Mało kto wie, że był seryjny, chociaż seria była niewielka, około 250 samochodów, po czym została przerwana. Cała wina to nadmierna waga samochodu - około 60 ton.
Rozwój tego czołgu rozpoczął się w lipcu 1943 r. W zakładzie Czelabińsk Kirowa pod kierownictwem L. Troyanova, a później - M. Balzhi. Na samym początku 1944 roku projektowana maszyna otrzymała indeks „Obiekt 701”, aw marcu 1944 projekt został przekazany do GABTU. Ogólnie projekt spodobał się komisji, aw kwietniu tego samego roku postanowiono przejść na produkcję prototypów.
Obiekt 701 z działem S-34-I.
Główną ideą stworzenia nowego radzieckiego czołgu ciężkiego była idea możliwości zainstalowania na tym pojeździe potężniejszych systemów artyleryjskich niż te na IS-2. Dlatego eksperymentalny Obiekt 701 został wykonany od razu w trzech wersjach z różnymi działami: D-25T, C-34-II i 100-mm działo dużej mocy C-34-I.
Obiekt 701 z działem S-34-II.
Maszyny testowano do jesieni 1944 roku. I jak zwykle ujawnił wiele wad konstrukcyjnych. Pojazd miał jednak również jedną niepodważalną zaletę: jego przedni pancerz o grubości 160 mm nie mógł zostać przebity przez żaden czołg ani działo przeciwpancerne produkcji radzieckiej ani niemieckiej. Spośród systemów uzbrojenia najlepsza okazała się armata 122 m S-34-II.
Pod koniec 1944 roku wyprodukowano dwa kolejne samochody, na których zainstalowano zmodernizowaną skrzynię biegów. Po przetestowaniu tych pojazdów uznano, że czołg jest gotowy do masowej produkcji. Pozostało tylko zdecydować, z jakiej broni go wypuścić.
IS-4 w Kubince.
Co dziwne, działo C-34-II nigdy nie było zalecane do montażu w pojeździe produkcyjnym. Zwyciężył punkt widzenia, że już opanowane w produkcji działo 122 mm D-25T wystarczy do rozwiązania zadań, jakie stoją teraz przed siłami czołgów, a do uzbrojenia czołgu ciężkiego nowej generacji konieczne jest przejście na 130 mm a nawet działa 152 mm (próbę zainstalowania armaty 130 mm podjęto na IS-7).
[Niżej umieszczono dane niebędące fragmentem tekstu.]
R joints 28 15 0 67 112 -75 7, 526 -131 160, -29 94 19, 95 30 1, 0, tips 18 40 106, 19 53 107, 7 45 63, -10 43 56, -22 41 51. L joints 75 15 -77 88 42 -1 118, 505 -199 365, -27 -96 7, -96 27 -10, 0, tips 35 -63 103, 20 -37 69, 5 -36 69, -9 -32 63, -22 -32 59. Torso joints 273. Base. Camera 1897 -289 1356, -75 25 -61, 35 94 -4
IS-4 na poligonie testowym gdzieś na Dalekim Wschodzie.
W kwietniu 1945 czołg został oddany do użytku i wprowadzony do masowej produkcji pod oznaczeniem IS-4. Kadłub pojazdu został spawany, a wieża odlana ze zmienną grubością pancerza. Oprócz wspomnianej armaty 122 mm D-25T uzbrojenie zawierało sprzężony z nim karabin maszynowy 12,7 mm. Ten sam karabin maszynowy został zainstalowany jako działko przeciwlotnicze na wieży nad włazem ładowniczego. Jedną z cech pojazdu był oryginalny magazyn amunicji. W IS-4 łuski umieszczono w specjalnych metalowych kasetach, co widać wyraźnie na zdjęciu. Czołg posiadał przekładnię planetarną, indywidualne zawieszenie drążka skrętnego. Załoga czołgu liczyła 4 osoby. Silnik napędzany był silnikiem wysokoprężnym V-12 o mocy 750 KM. Z tym silnikiem na autostradzie czołg mógł rozpędzić się do 43 km/h.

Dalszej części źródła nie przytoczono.